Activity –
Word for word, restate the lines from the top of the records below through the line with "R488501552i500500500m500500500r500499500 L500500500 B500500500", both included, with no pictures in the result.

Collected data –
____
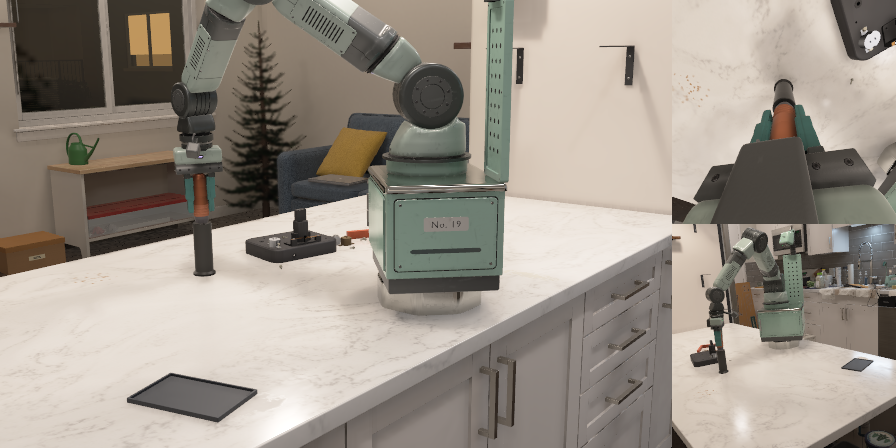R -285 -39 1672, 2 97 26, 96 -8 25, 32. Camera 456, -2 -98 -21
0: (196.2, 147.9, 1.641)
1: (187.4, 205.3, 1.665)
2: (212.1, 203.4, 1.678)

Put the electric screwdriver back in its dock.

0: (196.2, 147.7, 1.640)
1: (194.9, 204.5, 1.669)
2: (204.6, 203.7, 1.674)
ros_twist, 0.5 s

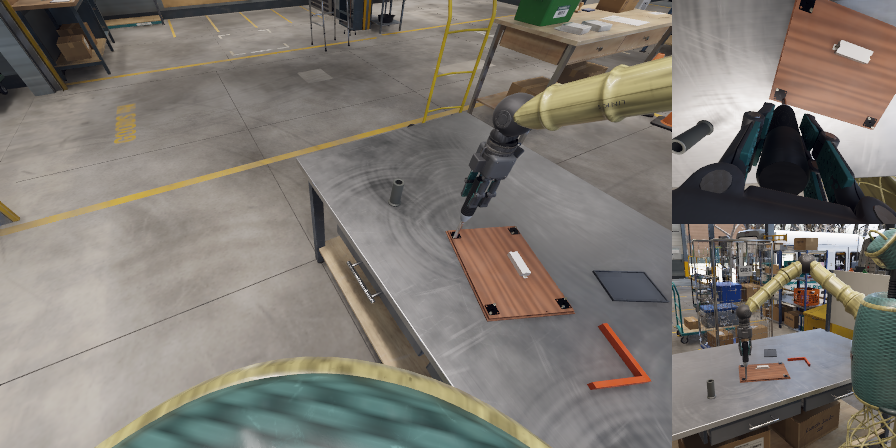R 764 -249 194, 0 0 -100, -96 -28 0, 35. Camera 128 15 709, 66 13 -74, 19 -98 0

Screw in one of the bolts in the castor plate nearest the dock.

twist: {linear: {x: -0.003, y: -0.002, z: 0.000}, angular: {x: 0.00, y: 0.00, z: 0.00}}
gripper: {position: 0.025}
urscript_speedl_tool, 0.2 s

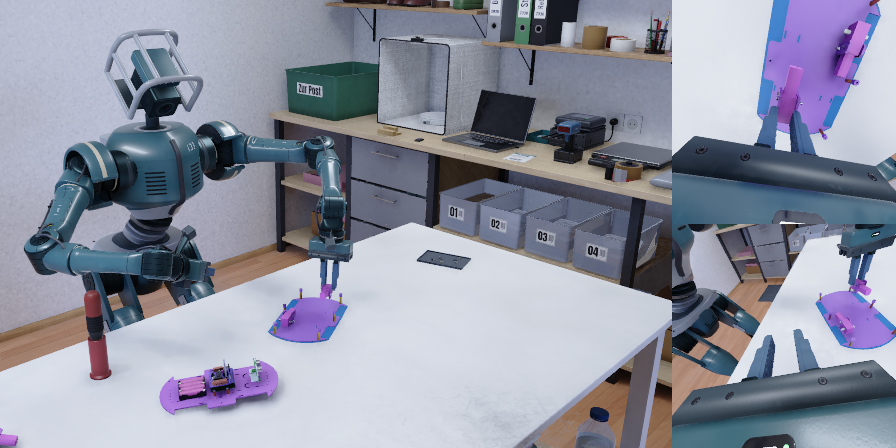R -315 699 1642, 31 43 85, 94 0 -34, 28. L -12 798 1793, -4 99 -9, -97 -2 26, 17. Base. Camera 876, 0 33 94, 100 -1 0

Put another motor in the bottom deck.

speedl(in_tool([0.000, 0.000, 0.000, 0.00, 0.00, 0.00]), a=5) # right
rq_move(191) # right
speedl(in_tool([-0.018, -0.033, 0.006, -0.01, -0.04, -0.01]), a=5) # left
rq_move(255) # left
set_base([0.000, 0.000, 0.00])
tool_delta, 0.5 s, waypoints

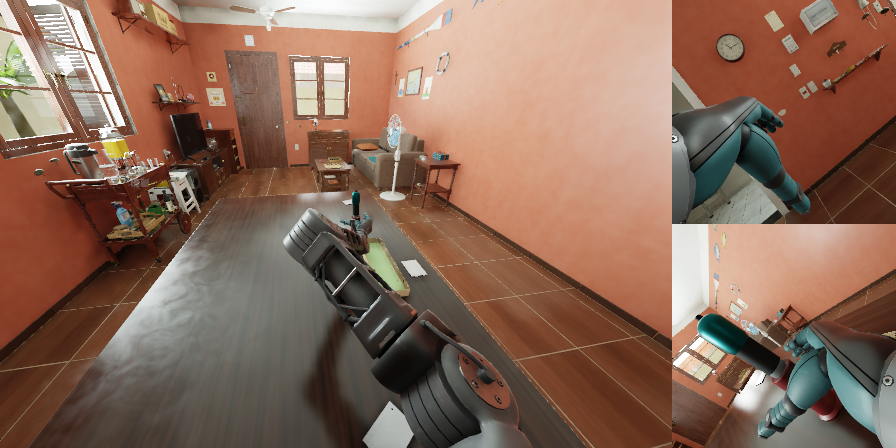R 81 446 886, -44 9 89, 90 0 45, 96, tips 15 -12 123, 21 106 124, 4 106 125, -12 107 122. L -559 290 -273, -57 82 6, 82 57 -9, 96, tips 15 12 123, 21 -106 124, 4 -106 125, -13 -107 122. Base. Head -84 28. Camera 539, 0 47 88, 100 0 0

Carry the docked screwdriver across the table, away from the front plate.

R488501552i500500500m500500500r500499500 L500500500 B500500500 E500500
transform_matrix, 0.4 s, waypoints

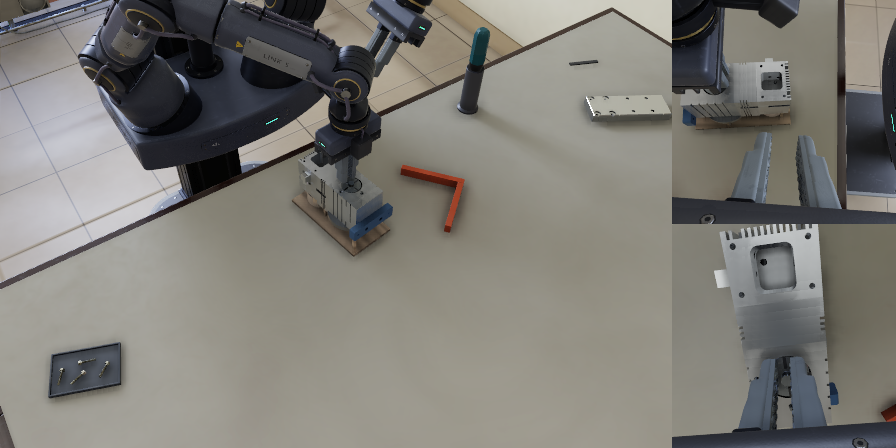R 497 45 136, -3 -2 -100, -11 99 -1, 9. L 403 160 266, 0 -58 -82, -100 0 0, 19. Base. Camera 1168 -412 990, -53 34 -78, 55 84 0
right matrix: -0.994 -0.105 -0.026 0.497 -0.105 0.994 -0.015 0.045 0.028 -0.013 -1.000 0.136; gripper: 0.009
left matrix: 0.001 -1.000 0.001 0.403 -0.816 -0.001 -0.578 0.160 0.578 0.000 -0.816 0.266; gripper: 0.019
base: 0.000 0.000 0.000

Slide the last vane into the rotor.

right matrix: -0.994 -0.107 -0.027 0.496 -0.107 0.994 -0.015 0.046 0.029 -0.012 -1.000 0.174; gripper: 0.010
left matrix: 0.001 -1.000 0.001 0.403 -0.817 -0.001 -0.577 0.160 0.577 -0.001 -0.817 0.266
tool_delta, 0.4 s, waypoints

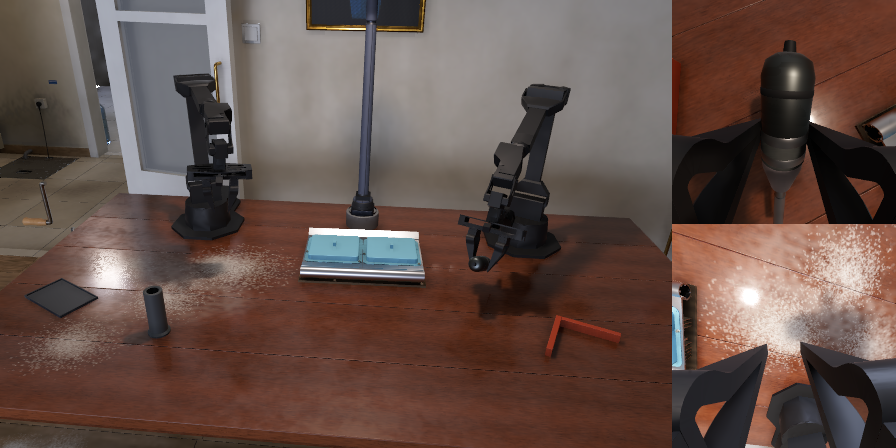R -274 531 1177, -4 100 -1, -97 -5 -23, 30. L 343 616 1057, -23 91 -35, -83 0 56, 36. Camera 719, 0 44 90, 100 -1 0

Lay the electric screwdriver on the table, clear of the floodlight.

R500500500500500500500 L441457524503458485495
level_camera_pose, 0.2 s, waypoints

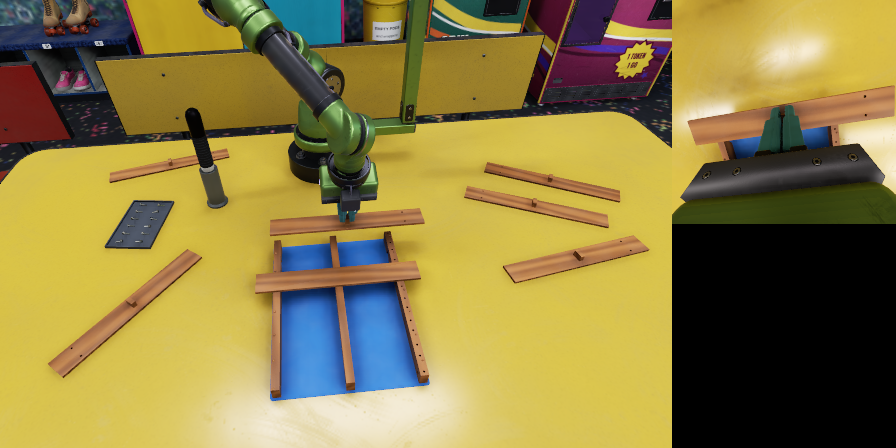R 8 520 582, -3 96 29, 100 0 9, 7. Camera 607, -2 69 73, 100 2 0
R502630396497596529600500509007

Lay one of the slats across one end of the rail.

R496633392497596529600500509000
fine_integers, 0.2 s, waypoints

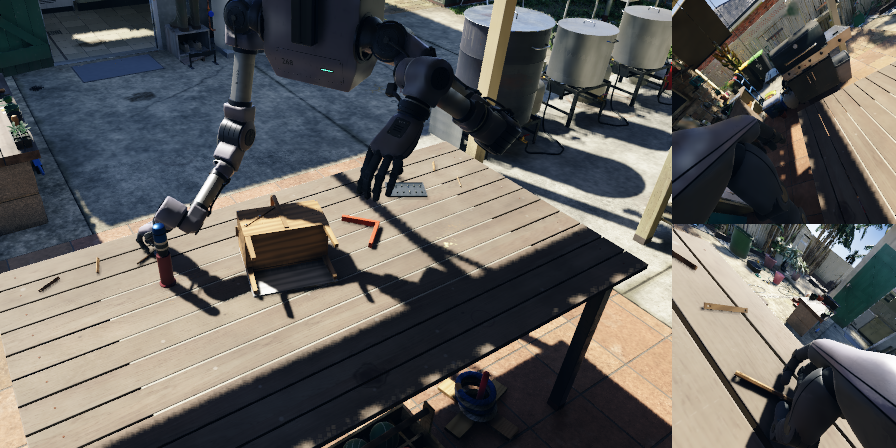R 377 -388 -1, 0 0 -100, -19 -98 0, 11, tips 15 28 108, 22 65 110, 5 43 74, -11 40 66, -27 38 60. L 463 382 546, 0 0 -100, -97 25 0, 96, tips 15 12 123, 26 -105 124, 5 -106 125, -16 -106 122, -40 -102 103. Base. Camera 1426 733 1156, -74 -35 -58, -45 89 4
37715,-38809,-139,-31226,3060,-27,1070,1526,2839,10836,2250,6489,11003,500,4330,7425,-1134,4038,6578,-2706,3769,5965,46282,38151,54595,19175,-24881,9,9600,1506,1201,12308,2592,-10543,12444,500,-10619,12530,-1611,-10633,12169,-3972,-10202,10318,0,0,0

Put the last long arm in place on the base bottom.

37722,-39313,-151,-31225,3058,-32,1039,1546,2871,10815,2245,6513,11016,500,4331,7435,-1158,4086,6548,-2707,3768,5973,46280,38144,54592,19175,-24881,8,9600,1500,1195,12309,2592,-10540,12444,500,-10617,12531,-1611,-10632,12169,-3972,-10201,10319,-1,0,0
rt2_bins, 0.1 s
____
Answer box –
R -285 -39 1672, 2 97 26, 96 -8 25, 32. Camera 456, -2 -98 -21
0: (196.2, 147.9, 1.641)
1: (187.4, 205.3, 1.665)
2: (212.1, 203.4, 1.678)

Put the electric screwdriver back in its dock.

0: (196.2, 147.7, 1.640)
1: (194.9, 204.5, 1.669)
2: (204.6, 203.7, 1.674)
ros_twist, 0.5 s

R 764 -249 194, 0 0 -100, -96 -28 0, 35. Camera 128 15 709, 66 13 -74, 19 -98 0

Screw in one of the bolts in the castor plate nearest the dock.

twist: {linear: {x: -0.003, y: -0.002, z: 0.000}, angular: {x: 0.00, y: 0.00, z: 0.00}}
gripper: {position: 0.025}
urscript_speedl_tool, 0.2 s

R -315 699 1642, 31 43 85, 94 0 -34, 28. L -12 798 1793, -4 99 -9, -97 -2 26, 17. Base. Camera 876, 0 33 94, 100 -1 0

Put another motor in the bottom deck.

speedl(in_tool([0.000, 0.000, 0.000, 0.00, 0.00, 0.00]), a=5) # right
rq_move(191) # right
speedl(in_tool([-0.018, -0.033, 0.006, -0.01, -0.04, -0.01]), a=5) # left
rq_move(255) # left
set_base([0.000, 0.000, 0.00])
tool_delta, 0.5 s, waypoints

R 81 446 886, -44 9 89, 90 0 45, 96, tips 15 -12 123, 21 106 124, 4 106 125, -12 107 122. L -559 290 -273, -57 82 6, 82 57 -9, 96, tips 15 12 123, 21 -106 124, 4 -106 125, -13 -107 122. Base. Head -84 28. Camera 539, 0 47 88, 100 0 0

Carry the docked screwdriver across the table, away from the front plate.

R488501552i500500500m500500500r500499500 L500500500 B500500500 E500500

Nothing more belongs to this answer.